А Женька вернулся из своего Никополя и обалдел, потому что я похудела на двадцать шесть килограммов. Он сказал, что любит только меня.
«Если у тебя с ней все кончено, — постановила я, — увольняйся. Не хочу, чтобы ты работал в «Буффе».
Женька написал той девушке письмо: так, мол, и так, ухожу от тебя и из театра, остаюсь с Дашей. Он сидел дома с Егором, которого мы привезли из Мариуполя. И хорошо сидел, Дятлов — замечательный папа. А я работала одна, пока Женьку тоже не взял Спивак.
И все у нас вроде бы наладилось, но у меня в душе поселился какой-то червяк. И точил меня, и точил. Выходит, мама была права, когда говорила про Женьку: «Помяни мое слово, этот человек тебе сделает очень больно!»
Не знаю, как это она его так сразу разглядела... А я не поверила. Но после Женькиной измены у меня все словно оборвалось внутри, сломалось, как тогда, в тринадцать лет, когда умер папа.
Я безумно любила родителей. Они были актерами, часто уезжали на гастроли, а я их ждала. Маленькой я постоянно простужалась. До сих пор помню горячечный страх — лежала в кровати с огромной температурой и мучительно размышляла: «Вдруг они не вернутся, а я умру?» Старалась быстрее заснуть: если уж умирать, то лучше во сне, чтобы не чувствовать их отсутствия.

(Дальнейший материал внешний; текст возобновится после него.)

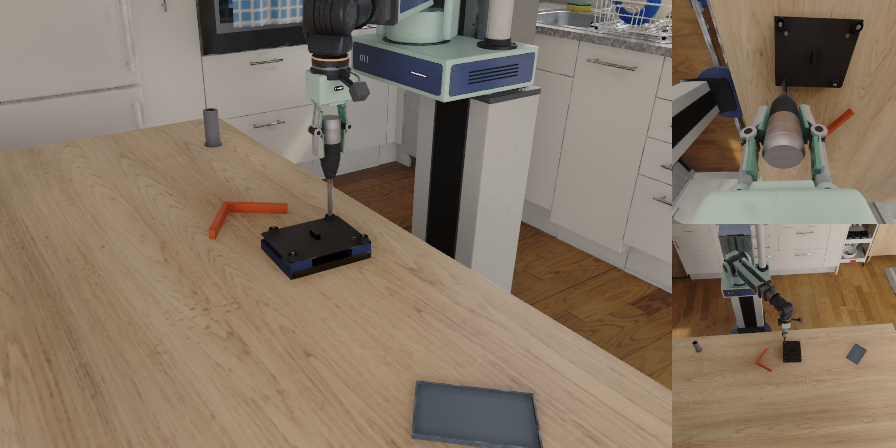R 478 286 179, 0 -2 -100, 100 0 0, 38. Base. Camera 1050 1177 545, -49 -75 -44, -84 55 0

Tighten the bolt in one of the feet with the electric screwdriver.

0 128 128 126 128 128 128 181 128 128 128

Пока родители были в театре, со мной оставались бабушка и Никита, мамин сын от первого брака. У нас с ним разница в двенадцать лет. Помню, Никитка сидит, читает. Я подхожу к нему: — Никит, в туалет хочу.
— Иди.
— А там света нет.
— Включи.
— Я не достаю до выключателя.
— Писай здесь.
Я встала — руки в боки — и надула на ковер.

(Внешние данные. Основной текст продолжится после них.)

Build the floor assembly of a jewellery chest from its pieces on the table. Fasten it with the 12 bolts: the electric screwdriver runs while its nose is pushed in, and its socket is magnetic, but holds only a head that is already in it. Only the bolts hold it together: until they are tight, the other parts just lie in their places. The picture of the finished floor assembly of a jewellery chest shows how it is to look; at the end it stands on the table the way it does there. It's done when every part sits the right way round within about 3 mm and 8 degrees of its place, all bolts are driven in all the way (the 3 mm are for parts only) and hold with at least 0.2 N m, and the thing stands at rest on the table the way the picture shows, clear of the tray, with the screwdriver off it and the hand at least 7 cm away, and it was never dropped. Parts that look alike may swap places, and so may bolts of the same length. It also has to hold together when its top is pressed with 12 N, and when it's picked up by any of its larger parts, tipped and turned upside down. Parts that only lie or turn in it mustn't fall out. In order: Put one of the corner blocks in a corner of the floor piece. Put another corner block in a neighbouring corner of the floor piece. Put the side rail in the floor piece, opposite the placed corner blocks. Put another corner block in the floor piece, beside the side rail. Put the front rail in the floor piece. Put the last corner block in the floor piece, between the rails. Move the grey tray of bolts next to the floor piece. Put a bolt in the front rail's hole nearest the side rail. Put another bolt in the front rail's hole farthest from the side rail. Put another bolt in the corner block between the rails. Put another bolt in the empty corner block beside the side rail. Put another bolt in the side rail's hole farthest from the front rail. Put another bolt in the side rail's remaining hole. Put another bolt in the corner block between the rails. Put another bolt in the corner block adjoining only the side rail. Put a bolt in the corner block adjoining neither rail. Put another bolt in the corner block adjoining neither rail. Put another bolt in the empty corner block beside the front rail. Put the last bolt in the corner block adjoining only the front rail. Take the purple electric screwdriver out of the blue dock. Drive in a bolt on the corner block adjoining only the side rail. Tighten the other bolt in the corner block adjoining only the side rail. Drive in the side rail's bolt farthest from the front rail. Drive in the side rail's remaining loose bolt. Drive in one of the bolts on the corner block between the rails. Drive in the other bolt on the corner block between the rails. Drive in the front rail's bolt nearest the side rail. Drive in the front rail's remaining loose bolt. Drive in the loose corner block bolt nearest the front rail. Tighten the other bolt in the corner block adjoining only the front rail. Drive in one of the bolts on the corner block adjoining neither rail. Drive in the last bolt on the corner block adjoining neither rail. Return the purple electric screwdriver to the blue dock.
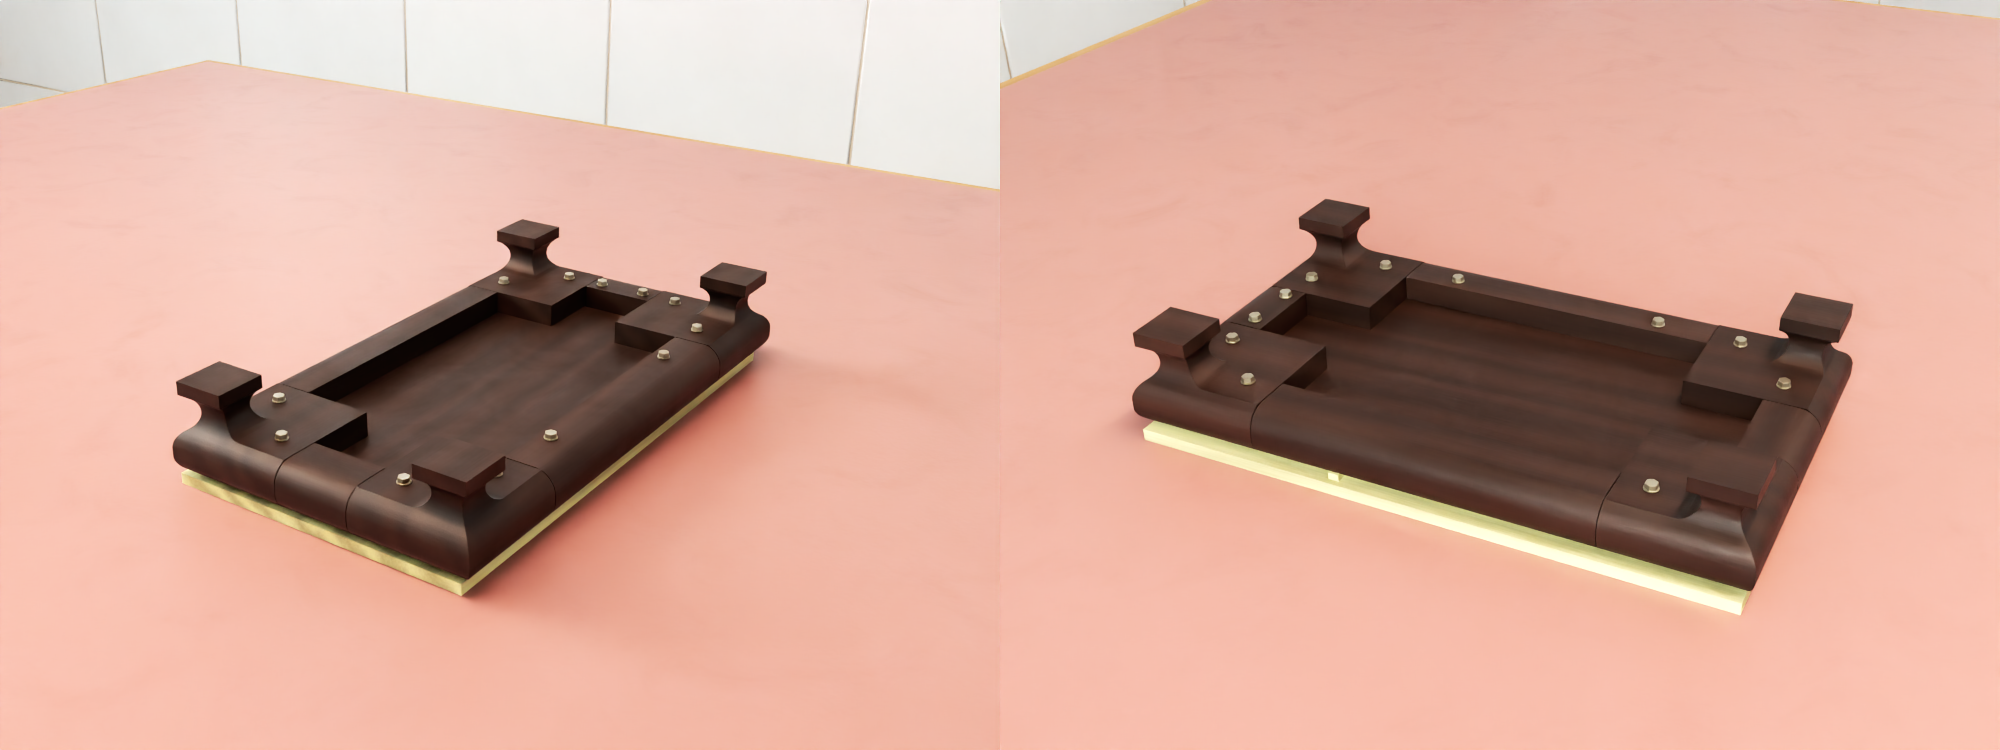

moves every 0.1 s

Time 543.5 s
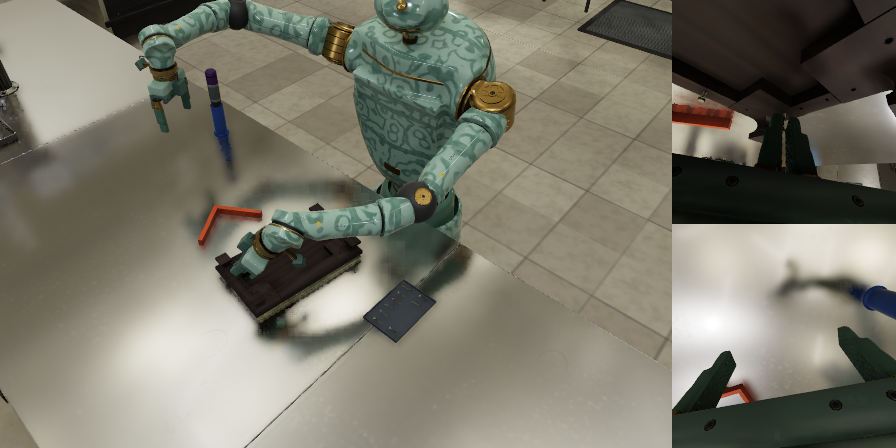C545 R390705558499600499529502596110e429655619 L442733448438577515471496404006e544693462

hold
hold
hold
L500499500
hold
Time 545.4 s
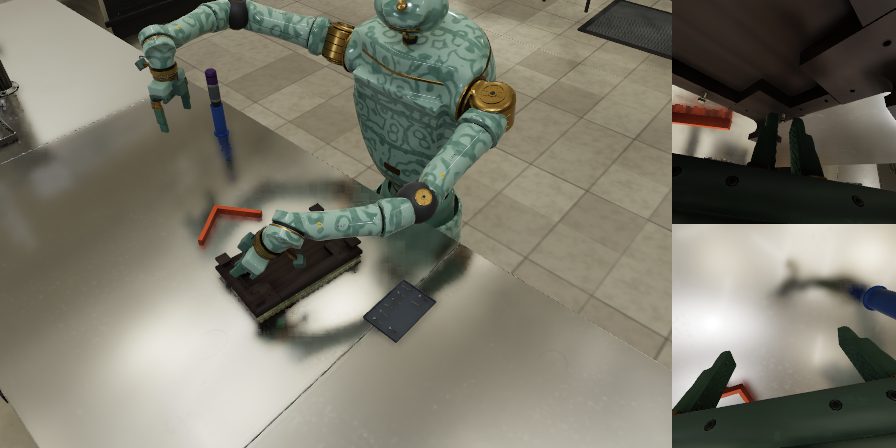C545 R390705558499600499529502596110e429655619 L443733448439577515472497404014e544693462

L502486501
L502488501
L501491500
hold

Он мигом оторвался от книги, кричит:
— Ты что, с ума сошла?
Я же пошутил!
— А я шуток не понимаю. И не люблю.
И из детского сада он меня забирал. Как ни странно, у моих сына и дочки тоже разница в двенадцать лет и разные отцы, такое вот совпадение...
Немного повзрослев, я смотрела все спектакли с участием родителей и жалела, что зрители в Питере и Москве их не знают.

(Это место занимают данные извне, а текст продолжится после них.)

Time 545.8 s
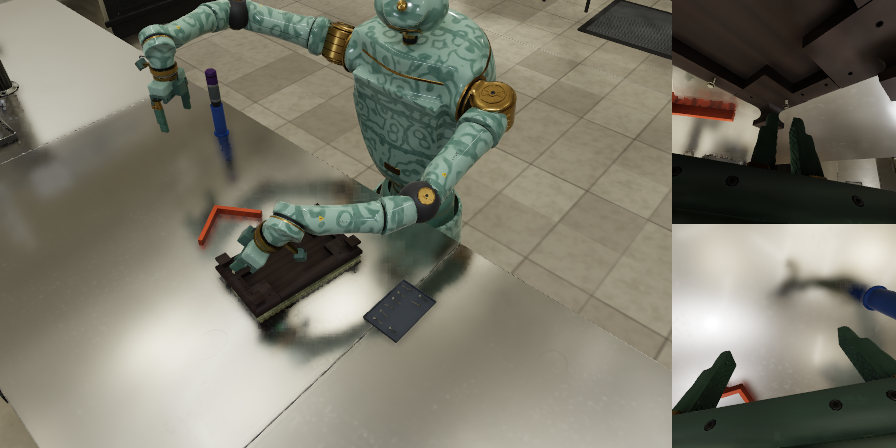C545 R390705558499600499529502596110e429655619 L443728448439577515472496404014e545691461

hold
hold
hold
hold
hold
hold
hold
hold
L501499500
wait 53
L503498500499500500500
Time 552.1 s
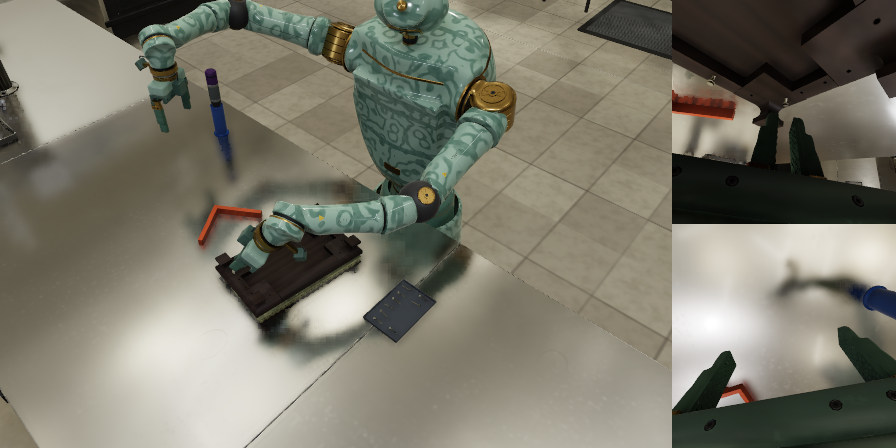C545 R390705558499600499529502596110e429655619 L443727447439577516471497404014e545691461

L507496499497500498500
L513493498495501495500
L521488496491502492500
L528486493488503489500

Отец, работая еще в Оренбурге, дружил с Леонидом Броневым. Если их назначали на одну роль, Броневой говорил: «С Лесниковым играть не буду — он меня переиграет». Папина роль в спектакле уже Мариупольского театра «А зори здесь тихие...» — самое сильное впечатление детства, волосы буквально дыбом вставали... На гастролях театра в Москве зал аплодировал стоя. Писатель Борис Васильев предупредил перед спектаклем: «На поклоны не выйду, если мне не понравится, вы уж извините». А в итоге выскочил на сцену, обнял отца... И когда написал «В списках не значился», право первой постановки предоставил Мариупольскому драматическому театру.
Сейчас из старой актерской гвардии никого уже не осталось. Вот и мама моя, которой исполнилось восемьдесят, отыграв в прошлом году последний спектакль «Оскар и Розовая дама», ушла из театра. Она народная артистка Украины, заслуженная артистка России. И отец — заслуженный артист. Был...
Георгия Лесникова в Мариуполе знали все. Детские сады соревновались за право заполучить его к себе в качестве Деда Мороза. В холодильнике у нас всегда были копченая колбаса и баночка икры, об этом заботились любящие папу работники торговли. У всех, кто его видел, складывалось ощущение, что они знакомы с этим человеком всю жизнь. Папа никому не мог отказать. Ни в чем. Поэтому, конечно, выпивал. В результате — инсульт. Мы тогда приехали на гастроли во Львов с премьерой спектакля «Власть тьмы».